Discovery - Complete picture

Network management starts with network discovery. The completeness of coverage and accuracy of device identification is a key to effective network management.

Network discovery must be performed only on stable networks!

The length of time required to discover a network is dependent on various factors that are not necessarily tied to the device population size. For example, one cannot assume that 200 devices can be discovered in 2 hours simply because the initial 100 devices detected in a session might have been discovered in 1 hour. The underlying threads processes of a discovery session may result in requiring 1 hour for the initial 100 devices, and only 10 minutes for the remaining 100.

Typical factors that impact the amount of time to run a discovery process on a network include the following:

  • Link speed: When deploying a discovery session across WAN links, link speed and latency result in slower discovery.

  • Bandwidth controls: Where discovery is set for low speeds, discovery throttles how much traffic itis creating on the network.

  • Device focus: Looking only for specific network elements results in slower discovery time. Firewalls and ACLs and possible blocking of SNMP traffic. This can be mitigated by Ensuring that the security control points allow SNMP and ICMP traffic through. Include a seed device from the other side of the security control point.

Seed Devices for Network Discovery

When selecting seed devices, it is helpful to remember that the start of the discovery process relies on complete Cisco Discovery Protocol (CDP) and/or routing table information from one or several key devices. These devices need not be core devices but should be devices that contain complete routing tables and/or CDP neighbor tables. Aggregate devices, rather than core devices, may be the wiser choice for use as seed devices.

Concern about the effect of SNMP queries on the seed device may be settled by observing the effect on the SNMP process or a test device, running the same version of software, and containing SNMP tables loaded using a test tool to generate IP route or ARP entries.

A good option for seed devices may be a redundant core device (one that is in hot standby with full knowledge of the network routing tables but not actually handling the majority of the network traffic. This will reduce potential SNMP network traffic.)

CDP (Cisco Discovery Protocol) Discovery

A Cisco device that supports this protocol both transmits and listens for CDP messages. As a result each Cisco device is aware of its immediately connected neighbors. The CNC discovery engine collects the CDP information from devices by using SNMP queries to form a list of all neighbors of the queried device. This list contains all devices that have advertised their presence on the network and provides clues about other devices to be discovered.

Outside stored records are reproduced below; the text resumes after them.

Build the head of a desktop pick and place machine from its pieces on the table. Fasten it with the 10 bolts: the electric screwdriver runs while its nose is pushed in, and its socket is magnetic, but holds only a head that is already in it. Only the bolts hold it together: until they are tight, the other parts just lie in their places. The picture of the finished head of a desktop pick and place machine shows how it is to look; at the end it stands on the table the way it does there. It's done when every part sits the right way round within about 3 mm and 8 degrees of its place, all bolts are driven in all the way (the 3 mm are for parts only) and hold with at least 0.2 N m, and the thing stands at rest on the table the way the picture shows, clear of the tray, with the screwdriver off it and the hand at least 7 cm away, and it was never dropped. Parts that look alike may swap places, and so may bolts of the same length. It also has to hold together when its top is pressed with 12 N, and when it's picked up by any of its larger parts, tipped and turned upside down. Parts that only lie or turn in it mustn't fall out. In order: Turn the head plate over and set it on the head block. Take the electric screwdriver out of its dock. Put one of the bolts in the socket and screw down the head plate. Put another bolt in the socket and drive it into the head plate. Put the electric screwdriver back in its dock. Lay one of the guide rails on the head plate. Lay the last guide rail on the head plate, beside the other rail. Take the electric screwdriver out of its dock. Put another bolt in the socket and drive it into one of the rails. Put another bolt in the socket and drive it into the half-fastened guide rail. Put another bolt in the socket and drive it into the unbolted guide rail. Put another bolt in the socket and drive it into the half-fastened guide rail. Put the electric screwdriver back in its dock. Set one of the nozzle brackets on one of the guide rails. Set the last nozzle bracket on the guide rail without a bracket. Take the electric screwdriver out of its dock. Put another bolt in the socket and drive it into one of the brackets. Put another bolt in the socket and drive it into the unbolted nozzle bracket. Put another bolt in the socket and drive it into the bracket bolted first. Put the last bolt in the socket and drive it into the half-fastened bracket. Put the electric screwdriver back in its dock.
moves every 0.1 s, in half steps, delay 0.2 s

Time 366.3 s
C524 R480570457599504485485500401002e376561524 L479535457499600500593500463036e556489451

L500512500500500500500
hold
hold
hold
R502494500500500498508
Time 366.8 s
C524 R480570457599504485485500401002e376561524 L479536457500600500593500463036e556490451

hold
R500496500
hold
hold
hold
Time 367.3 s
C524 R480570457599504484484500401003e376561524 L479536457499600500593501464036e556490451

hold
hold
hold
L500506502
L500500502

Limitations of this method include: Not all Cisco devices support CDP, for example Content Networking devices. Some transmission media, such as ATM, do not support CDP. The network administrator may have disabled CDP on some parts of the network, or even the entire network.

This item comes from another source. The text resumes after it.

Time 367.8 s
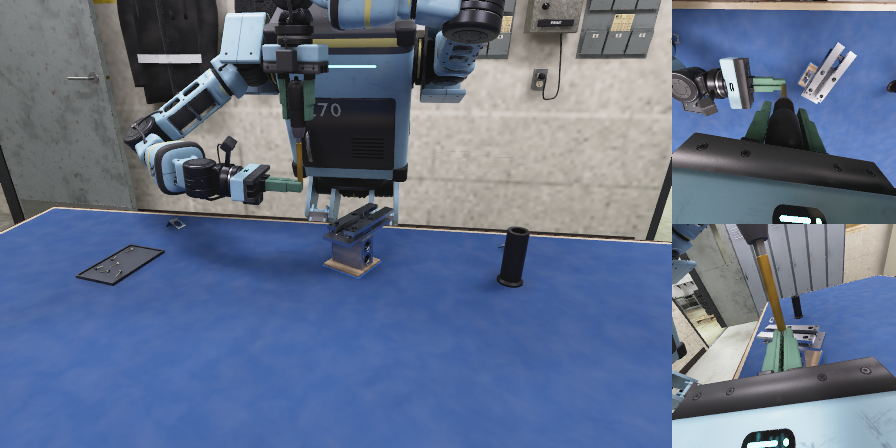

Otherwise CDP is the best single method of discovery. CDP does not have to be enabled on all the devices in order for it to work.

Routing Table Discovery

The Routing Table method uses the routing table from seed devices and retrieves the subnet address and subnet mask from the Routing Table MIB. It then compares each subnet against the list of subnets already discovered. If the connection point for the subnet is not found, it then uses SNMP to retrieve the next hop address, then it compares the next hop address with the IP addresses already discovered. If the next hop address is not discovered it is added to a list of devices to be discovered. Routing protocol neighbor lookup is also very effective but will not find Layer 2 devices and only currently supports the OSPF and BGP protocols

ARP Discovery

The ARP method looks at devices discovered and retrieves the ARP table using the “at” address table MIB. This method retrieves the list of all IP addresses the device has in its cache and compares the MAC address to a list of known Cisco MAC address prefixes. If the MAC address prefix matches, the IP address it is added to the list of devices to be discovered.

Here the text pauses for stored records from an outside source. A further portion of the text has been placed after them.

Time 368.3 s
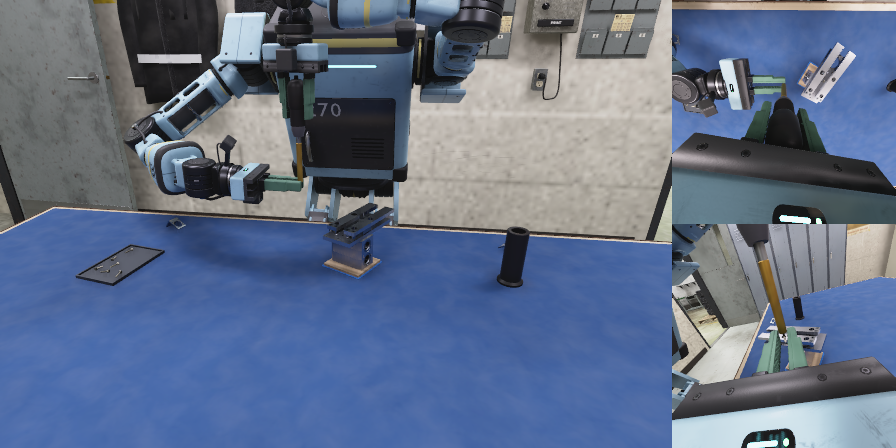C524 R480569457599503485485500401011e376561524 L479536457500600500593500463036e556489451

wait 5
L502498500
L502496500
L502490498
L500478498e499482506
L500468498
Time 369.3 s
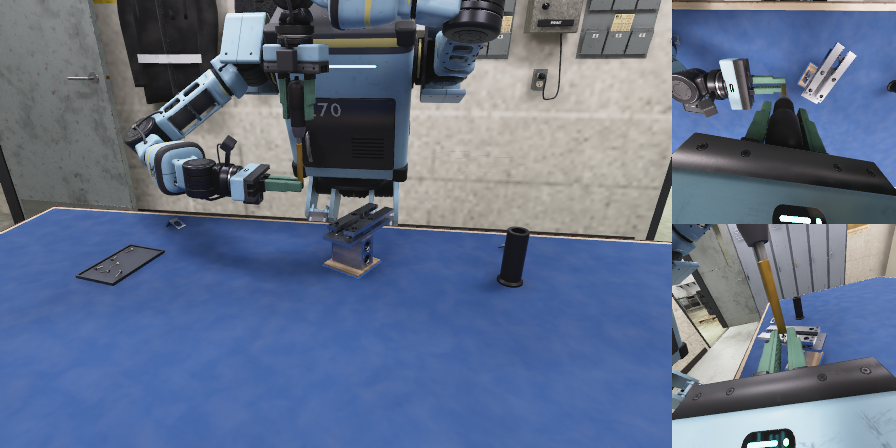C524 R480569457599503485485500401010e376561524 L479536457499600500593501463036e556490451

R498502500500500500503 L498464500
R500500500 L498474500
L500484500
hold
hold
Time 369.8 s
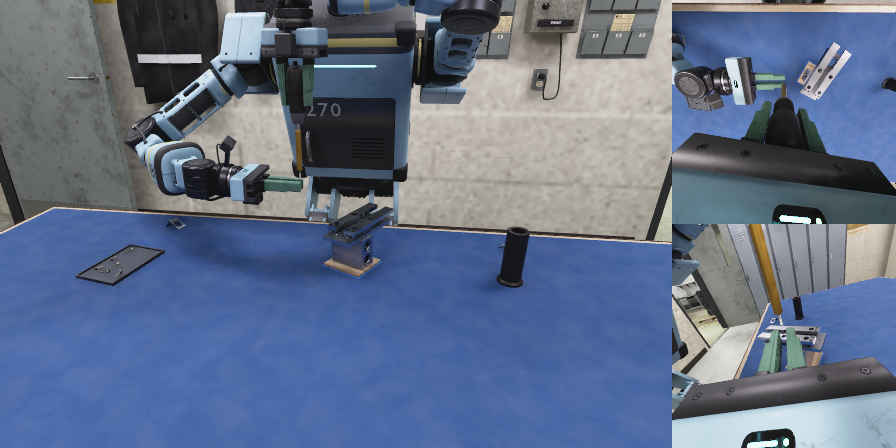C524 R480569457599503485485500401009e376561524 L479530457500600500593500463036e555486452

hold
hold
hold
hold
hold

Although arp discovery is not very efficient for use as a discovery tool. Devices for which ARP entries have timed out will not be discovered. But it becomes useful in finding devices that do not route, do not support CDP, or have CDP disabled.

Routing Protocol - OSPF Discovery

OSPF (Open Shortest Path First) is an Internal Gateway Protocol. If OSPF is active in a network, OSPF Discovery is the preferred method to determine neighbor information. Discovery uses the OSPF MIB information, which maintains a list of all neighbors. This list contains clues for further device discovery.

Routing protocol neighbor lookup is also very effective but will not find Layer 2 devices and only currently supports the OSPF and BGP protocols (the EIGRP protocol does not have a neighbor MIB). Of course, discovery will be ineffective if OSPF is not running on the network. Therefore, it is recommended to use generic route-table instead of table-specific method.

Ping Sweep Discovery

Ping Sweep Discovery generally provides two types of Ping Sweep using either from a specified IP address range or a specified starting IP address. Both methods issue sequential pings to the IP addresses. If an address responds, discovery then attempts to communicate with the device at the IP address by SNMP. If SNMP communication is successful, the device is then considered to be manageable.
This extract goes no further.